See: Workflow creation steps
Getting Started
The simplest way to understand using the MongoDB Database Node in Martini is to start with an Insert One operation. This covers the basics of mapping workflow properties to document fields and retrieving the generated document ID, which is a pattern you can apply to other operations.

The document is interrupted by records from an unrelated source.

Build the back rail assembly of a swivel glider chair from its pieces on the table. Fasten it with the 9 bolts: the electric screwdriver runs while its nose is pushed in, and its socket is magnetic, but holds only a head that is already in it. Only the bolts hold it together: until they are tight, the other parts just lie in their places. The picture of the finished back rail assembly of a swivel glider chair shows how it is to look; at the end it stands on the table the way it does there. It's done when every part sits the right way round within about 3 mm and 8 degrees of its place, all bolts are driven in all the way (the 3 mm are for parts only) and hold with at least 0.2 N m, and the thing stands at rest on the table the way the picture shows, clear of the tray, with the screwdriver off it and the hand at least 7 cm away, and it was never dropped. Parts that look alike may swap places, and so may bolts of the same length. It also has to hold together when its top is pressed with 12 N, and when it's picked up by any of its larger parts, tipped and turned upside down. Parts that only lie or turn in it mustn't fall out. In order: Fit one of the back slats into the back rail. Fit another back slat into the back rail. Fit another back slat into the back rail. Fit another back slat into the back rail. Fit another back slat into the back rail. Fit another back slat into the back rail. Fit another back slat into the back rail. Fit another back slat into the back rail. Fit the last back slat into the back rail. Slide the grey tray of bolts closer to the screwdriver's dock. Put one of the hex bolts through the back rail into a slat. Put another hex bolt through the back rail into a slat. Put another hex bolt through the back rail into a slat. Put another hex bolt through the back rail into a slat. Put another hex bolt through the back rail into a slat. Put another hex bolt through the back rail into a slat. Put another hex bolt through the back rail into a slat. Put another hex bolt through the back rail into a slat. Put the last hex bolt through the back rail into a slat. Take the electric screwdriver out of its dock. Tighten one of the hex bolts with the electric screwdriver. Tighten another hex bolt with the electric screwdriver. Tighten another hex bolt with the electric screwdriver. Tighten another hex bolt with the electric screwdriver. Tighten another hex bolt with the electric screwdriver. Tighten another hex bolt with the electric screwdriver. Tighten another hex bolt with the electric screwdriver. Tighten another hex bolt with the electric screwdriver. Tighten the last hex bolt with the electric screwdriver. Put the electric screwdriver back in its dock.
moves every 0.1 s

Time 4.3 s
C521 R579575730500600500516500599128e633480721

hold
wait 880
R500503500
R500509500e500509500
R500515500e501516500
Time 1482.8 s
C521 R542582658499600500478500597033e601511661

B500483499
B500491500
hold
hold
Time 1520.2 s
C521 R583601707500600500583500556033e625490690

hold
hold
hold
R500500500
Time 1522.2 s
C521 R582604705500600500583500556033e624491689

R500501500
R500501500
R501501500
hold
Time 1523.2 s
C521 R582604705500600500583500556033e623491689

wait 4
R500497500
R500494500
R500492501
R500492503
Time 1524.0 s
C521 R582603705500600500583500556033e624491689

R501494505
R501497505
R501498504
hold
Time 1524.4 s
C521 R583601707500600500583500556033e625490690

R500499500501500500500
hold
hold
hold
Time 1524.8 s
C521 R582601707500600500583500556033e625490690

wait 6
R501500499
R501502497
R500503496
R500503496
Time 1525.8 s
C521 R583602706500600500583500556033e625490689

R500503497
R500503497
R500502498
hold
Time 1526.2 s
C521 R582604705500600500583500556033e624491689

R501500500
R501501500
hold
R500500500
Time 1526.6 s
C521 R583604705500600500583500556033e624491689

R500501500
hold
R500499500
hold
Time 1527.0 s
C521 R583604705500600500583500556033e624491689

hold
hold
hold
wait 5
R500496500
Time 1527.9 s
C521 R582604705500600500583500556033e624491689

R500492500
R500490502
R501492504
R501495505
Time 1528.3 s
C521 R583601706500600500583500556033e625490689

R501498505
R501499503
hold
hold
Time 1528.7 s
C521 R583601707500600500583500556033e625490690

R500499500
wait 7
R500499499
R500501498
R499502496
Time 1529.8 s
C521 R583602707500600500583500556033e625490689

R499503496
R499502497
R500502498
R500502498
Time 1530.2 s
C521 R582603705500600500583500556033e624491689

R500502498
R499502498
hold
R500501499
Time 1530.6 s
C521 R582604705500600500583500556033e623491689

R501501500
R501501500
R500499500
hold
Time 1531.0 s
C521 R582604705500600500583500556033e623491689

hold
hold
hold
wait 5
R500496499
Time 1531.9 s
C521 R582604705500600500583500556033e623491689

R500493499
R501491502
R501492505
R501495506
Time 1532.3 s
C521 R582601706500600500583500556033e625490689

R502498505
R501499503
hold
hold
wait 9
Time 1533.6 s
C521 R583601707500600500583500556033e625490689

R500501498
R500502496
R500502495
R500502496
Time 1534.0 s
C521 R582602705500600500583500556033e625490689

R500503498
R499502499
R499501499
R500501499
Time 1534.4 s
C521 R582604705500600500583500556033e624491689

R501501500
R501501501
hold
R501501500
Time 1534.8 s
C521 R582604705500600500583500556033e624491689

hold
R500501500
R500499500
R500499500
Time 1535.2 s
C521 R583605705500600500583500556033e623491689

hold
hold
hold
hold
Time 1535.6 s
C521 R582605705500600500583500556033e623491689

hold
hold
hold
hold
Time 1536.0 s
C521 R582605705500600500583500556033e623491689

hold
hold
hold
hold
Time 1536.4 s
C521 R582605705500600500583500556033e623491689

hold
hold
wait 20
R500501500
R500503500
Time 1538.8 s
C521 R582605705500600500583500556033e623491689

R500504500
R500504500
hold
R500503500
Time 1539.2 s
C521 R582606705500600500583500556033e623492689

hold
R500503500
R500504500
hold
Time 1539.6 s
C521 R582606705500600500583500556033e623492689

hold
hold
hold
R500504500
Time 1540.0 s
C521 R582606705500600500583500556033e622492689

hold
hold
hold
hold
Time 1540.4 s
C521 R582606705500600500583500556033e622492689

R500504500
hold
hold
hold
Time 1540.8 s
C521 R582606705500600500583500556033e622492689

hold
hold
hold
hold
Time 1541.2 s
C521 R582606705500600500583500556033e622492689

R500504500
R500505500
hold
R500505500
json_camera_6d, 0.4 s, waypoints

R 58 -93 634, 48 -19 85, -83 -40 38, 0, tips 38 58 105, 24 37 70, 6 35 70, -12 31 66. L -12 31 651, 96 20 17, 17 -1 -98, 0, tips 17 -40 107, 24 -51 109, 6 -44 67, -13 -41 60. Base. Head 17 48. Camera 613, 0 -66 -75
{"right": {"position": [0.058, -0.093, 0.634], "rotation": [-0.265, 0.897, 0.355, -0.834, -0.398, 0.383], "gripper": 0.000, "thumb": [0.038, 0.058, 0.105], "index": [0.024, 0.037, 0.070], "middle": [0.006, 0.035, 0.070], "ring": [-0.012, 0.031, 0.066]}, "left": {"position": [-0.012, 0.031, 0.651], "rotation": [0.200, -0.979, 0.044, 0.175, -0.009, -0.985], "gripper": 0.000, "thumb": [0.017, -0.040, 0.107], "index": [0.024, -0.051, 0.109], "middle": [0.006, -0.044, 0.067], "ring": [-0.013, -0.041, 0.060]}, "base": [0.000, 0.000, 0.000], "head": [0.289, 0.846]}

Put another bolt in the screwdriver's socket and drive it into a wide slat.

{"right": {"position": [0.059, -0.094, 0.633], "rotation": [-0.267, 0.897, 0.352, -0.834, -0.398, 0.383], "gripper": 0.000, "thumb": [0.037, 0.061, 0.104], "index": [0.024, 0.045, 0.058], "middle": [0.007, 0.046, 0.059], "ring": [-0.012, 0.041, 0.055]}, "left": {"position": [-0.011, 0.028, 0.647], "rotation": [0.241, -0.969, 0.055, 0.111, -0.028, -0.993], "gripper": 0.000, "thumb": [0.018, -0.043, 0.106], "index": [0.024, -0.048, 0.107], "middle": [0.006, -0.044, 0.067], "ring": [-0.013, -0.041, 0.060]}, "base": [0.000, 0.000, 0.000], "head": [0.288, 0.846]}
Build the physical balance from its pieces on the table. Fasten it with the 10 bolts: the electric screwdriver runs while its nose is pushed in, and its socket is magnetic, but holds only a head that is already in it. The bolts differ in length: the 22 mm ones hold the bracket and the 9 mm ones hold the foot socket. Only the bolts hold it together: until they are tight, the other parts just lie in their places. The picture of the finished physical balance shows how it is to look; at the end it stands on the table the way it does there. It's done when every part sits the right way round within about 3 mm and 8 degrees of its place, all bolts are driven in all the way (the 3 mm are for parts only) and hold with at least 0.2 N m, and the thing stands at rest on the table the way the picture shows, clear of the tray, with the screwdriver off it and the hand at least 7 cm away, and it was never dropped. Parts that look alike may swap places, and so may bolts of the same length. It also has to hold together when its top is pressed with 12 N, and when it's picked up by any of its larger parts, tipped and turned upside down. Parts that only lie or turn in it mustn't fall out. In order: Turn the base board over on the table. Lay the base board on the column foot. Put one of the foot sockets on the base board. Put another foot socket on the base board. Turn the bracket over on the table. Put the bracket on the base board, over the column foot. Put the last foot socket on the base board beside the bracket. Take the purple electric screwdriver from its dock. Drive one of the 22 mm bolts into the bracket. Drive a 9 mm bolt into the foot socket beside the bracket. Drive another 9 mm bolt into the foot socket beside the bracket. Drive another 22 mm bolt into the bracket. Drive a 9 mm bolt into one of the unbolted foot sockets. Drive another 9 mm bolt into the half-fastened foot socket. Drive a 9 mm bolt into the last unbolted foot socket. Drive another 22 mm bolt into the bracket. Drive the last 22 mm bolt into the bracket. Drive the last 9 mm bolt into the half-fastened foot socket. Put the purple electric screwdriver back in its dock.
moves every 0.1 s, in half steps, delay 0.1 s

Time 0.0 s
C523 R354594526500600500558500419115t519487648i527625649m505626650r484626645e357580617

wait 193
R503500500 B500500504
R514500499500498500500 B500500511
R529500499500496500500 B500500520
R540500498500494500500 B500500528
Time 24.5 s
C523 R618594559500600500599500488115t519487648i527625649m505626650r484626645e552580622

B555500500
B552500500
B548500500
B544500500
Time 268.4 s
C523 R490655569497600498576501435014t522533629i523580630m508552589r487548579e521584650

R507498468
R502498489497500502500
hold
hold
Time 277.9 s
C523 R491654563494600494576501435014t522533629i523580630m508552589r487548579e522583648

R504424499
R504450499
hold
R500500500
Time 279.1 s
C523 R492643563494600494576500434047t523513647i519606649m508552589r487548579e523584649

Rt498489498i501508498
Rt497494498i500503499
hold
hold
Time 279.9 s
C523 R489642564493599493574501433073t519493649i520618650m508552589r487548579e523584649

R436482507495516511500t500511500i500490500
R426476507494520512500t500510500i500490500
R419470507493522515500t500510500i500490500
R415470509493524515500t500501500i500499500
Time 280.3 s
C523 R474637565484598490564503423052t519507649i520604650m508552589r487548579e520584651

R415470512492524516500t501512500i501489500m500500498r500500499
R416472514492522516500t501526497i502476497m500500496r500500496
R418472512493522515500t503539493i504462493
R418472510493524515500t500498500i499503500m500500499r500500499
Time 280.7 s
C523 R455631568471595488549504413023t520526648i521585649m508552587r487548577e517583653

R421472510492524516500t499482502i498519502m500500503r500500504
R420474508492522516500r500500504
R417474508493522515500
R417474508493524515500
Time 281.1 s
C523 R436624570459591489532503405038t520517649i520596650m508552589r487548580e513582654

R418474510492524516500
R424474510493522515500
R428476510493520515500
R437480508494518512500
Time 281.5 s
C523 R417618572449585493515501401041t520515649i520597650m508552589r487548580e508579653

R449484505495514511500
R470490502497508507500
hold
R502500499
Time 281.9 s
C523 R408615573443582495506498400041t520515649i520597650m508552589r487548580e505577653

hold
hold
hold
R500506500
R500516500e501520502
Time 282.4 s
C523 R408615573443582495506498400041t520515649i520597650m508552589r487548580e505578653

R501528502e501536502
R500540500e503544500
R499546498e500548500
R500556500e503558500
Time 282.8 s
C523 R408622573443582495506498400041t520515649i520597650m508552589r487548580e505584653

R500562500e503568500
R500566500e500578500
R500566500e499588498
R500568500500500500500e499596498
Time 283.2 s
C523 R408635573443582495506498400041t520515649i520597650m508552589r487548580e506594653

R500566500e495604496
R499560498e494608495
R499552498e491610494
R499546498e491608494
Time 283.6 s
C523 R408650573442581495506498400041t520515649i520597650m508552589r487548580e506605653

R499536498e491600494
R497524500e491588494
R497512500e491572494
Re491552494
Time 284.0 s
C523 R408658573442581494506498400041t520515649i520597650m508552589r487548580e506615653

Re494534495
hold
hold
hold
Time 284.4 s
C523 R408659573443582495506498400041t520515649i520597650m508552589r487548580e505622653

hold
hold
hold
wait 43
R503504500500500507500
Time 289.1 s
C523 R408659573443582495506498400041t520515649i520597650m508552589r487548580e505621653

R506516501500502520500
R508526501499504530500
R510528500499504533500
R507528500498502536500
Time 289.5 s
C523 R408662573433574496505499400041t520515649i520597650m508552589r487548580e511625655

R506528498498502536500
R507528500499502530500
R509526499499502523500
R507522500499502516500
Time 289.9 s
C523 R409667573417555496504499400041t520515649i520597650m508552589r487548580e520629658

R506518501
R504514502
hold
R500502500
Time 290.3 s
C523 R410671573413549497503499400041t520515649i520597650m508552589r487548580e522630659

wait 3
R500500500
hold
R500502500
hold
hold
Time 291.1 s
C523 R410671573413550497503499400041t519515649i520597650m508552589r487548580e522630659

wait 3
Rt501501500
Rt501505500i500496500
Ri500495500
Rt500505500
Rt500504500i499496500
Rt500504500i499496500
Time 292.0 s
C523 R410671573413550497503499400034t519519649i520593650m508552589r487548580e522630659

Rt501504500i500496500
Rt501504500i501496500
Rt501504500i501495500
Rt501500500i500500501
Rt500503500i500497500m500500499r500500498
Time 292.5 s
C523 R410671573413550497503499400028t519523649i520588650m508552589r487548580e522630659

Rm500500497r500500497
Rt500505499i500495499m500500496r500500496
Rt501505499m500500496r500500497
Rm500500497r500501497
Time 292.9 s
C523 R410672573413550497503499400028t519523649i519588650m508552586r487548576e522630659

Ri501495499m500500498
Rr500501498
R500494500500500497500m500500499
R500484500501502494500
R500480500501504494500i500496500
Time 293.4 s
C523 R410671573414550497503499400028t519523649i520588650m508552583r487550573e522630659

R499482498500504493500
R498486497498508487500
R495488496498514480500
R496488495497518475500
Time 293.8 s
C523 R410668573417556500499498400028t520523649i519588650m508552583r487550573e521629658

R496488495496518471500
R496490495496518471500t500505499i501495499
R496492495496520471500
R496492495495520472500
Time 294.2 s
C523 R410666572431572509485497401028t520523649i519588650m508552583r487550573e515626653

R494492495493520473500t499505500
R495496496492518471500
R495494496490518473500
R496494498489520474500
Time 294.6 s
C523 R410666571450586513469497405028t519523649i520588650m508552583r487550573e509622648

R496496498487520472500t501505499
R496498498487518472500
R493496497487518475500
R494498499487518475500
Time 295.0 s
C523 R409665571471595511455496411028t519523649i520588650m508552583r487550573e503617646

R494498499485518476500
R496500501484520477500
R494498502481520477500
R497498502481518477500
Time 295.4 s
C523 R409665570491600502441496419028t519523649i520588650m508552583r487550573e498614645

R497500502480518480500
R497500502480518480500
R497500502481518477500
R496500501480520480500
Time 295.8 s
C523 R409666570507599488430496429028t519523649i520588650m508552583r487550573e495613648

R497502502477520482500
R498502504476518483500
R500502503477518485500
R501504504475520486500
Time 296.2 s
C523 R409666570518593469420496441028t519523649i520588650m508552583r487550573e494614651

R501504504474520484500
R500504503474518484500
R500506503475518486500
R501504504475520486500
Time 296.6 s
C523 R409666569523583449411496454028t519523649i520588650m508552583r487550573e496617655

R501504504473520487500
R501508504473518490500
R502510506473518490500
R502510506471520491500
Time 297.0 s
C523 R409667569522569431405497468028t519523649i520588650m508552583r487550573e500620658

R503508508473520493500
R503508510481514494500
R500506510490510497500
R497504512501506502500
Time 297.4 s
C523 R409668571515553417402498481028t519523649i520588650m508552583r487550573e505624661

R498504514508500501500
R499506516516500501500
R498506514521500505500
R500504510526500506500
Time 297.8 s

Example: Insert One Guest Document
Suppose you want to add a guest to your guests collection with the fields firstname, lastname, and email. Here's how you do it:
- Ensure your MongoDB database has a
guestscollection (no need to predefine fields). - Add workflow input properties:
guestFirstName,guestLastName,guestEmail. - Add a MongoDB Database Node to your workflow and connect it to your Start Trigger.
-
In the Query Tab, set:
- Connection Name: your configured MongoDB connection name
- Type:
Insert One - Database: your database name
- Collection:
guests - See Query Tab for details on each field.
-
In the Data Mapping Panel, map your workflow properties to the corresponding fields inside the input model:
-
guestFirstName→input.firstname guestLastName→input.lastnameguestEmail→input.email- See Input Mapper Layout and Custom Input Properties for more on mapping.
-
Map the output property:
_id→newGuestId(the generated document ID)- See Output Mapper Layout for details on output mapping.
-
Run your workflow. The guest is inserted, and you can use
newGuestIdin subsequent steps.
This example demonstrates the core mapping concepts: workflow properties become document fields, and output properties (like
_id) let you use results in your workflow. Once you grasp this, you can apply the same mapping logic to Find, Update, and Aggregate operations.
Adding a MongoDB Database Node
To add a MongoDB Database Node to your workflow:
-
Add a new Database Node by following these steps.
-
Click the expand icon on the node.
What you'll see: A configuration panel appears with two tabs—Query and Data Mapping—where you configure your database interaction. -
Once your node is added, proceed to the Configuration Panel section to set up your MongoDB operations and data mappings.
Configuration Panel
The Configuration Panel is where you set up your MongoDB operation and map workflow properties to database fields. This panel lets you control how your workflow interacts with MongoDB.
Initial Setup Steps
-
Go to the Query Tab.
What you'll see: Fields for selecting your connection, operation type, database, collection, and MongoDB-specific configuration options. -
In the Connection Name field, select your configured MongoDB connection from the dropdown.
Martini will recognize your connection type and prepare the node for MongoDB configuration. -
Once your connection is selected, you can configure the specific MongoDB database, collection, operation and data mappings as described in the following sections.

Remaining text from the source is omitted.